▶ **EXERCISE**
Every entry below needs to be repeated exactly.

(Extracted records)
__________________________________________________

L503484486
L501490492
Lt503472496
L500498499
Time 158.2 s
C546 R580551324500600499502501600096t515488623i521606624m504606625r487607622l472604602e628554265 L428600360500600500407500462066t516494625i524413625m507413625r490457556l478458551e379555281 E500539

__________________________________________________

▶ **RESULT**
L503484486
L501490492
Lt503472496
L500498499
Time 158.2 s
C546 R580551324500600499502501600096t515488623i521606624m504606625r487607622l472604602e628554265 L428600360500600500407500462066t516494625i524413625m507413625r490457556l478458551e379555281 E500539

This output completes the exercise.